What if all of the parents that ever parented an adopted child actually united in honor of the adopted child's first parents? What if we all united in honor of one another? Gasp! What a concept. How remarkable would that be?
It is powerful when a group presumed to have more power than another group acts, works, speaks, struggles in unison with the less powerful group. There is something that makes you take notice when groups with seemingly disparate interests band together in the name of a just and worthy cause. That has been the case in political, economic, religious, and social conflicts. Could the same thing happen among adoptive, foster, biological and other mothers of adopted children?
I am an adoptive mother and very proud to be one. I have no regrets and no apologies to make to anyone about choosing to add to my family through adoption. But my daughters had two other mothers before I ever came on the scene. The woman who gave birth to them will always be their mother. Their real mother. The incredible therapeutic foster mother who raised both of them from the moment the first one came home from the hospital and then the second one a year later will always be their mother. Their real mother. And make no mistake about it,
I will always be their mother. Their real mother.
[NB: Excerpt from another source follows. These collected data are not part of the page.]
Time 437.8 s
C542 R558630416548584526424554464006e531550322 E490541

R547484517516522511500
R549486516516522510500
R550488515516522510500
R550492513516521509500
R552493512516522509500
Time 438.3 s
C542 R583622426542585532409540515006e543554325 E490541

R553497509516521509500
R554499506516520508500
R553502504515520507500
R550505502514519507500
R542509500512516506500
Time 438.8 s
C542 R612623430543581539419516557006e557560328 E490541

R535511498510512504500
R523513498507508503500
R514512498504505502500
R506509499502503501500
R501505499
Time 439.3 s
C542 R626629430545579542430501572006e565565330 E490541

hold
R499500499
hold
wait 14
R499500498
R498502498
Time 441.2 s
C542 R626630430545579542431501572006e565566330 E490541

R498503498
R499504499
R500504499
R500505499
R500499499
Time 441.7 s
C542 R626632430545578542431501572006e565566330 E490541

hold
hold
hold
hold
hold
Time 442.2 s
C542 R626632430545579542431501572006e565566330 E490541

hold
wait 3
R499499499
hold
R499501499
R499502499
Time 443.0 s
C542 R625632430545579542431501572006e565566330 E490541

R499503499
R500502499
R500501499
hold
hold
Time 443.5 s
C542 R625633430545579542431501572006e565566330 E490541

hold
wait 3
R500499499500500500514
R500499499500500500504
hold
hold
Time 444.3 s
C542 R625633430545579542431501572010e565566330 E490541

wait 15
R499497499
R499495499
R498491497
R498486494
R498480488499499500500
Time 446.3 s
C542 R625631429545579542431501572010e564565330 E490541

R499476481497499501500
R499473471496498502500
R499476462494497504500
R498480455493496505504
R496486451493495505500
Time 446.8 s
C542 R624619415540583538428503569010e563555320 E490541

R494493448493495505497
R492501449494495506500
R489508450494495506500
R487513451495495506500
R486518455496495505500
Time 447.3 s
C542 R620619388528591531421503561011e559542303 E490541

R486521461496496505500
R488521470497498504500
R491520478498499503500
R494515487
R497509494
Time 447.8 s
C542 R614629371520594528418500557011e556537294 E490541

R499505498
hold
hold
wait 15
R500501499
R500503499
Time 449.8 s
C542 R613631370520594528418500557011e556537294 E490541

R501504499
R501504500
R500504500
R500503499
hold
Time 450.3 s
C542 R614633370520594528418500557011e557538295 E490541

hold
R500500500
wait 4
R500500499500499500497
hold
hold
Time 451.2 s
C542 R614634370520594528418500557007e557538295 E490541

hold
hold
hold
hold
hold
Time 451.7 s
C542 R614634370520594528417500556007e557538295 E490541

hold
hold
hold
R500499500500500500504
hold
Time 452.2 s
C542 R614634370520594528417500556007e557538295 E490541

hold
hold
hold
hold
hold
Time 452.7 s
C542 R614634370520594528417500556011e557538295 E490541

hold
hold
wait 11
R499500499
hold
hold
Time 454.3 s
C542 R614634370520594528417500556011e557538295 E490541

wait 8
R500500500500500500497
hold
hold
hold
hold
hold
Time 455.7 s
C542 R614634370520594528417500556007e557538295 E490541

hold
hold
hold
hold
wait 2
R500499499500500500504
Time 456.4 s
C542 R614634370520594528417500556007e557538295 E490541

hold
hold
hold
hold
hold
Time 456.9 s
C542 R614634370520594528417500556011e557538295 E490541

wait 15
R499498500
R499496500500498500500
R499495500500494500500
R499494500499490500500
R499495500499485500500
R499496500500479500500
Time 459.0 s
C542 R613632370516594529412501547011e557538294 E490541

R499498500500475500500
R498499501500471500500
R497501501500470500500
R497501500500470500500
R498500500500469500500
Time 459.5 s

In the current popular literature there is this manufactured squabble going on that has been termed "The Mommy Wars" between stay at home moms (SAHM) and working mothers. The whole thought of mothers going at each other's throats like this is appalling to me and I have written about it
elsewhere. There is a current movement afoot to put an end to the Mommy Wars. You can read about it
here.
I haven't figured it out yet, but I think it would be great if we started a grass roots movement to end the mommy war that exists among all the mothers of adopted children. How could a child have too much love? Can someone answer that for me?
I am an African-American woman and I am a descendant of enslaved Africans whose famlies were split asunder and reformed time and again with strangers acting as mothers and fathers to children they did not even know. All of my children share this legacy as well. There was a time when African-American women were mothers and mother figures to
all of America's children (and even their parents), particularly in the South. Of course, that is now an incendiary racial stereotype; still, it was a reality. I know there must be other cultures where children were raised and loved by many mothers either because of circumstance or by choice. All mothers...are real mothers. Can't we lower our defenses and our weapons long enough to see that in one another's eyes?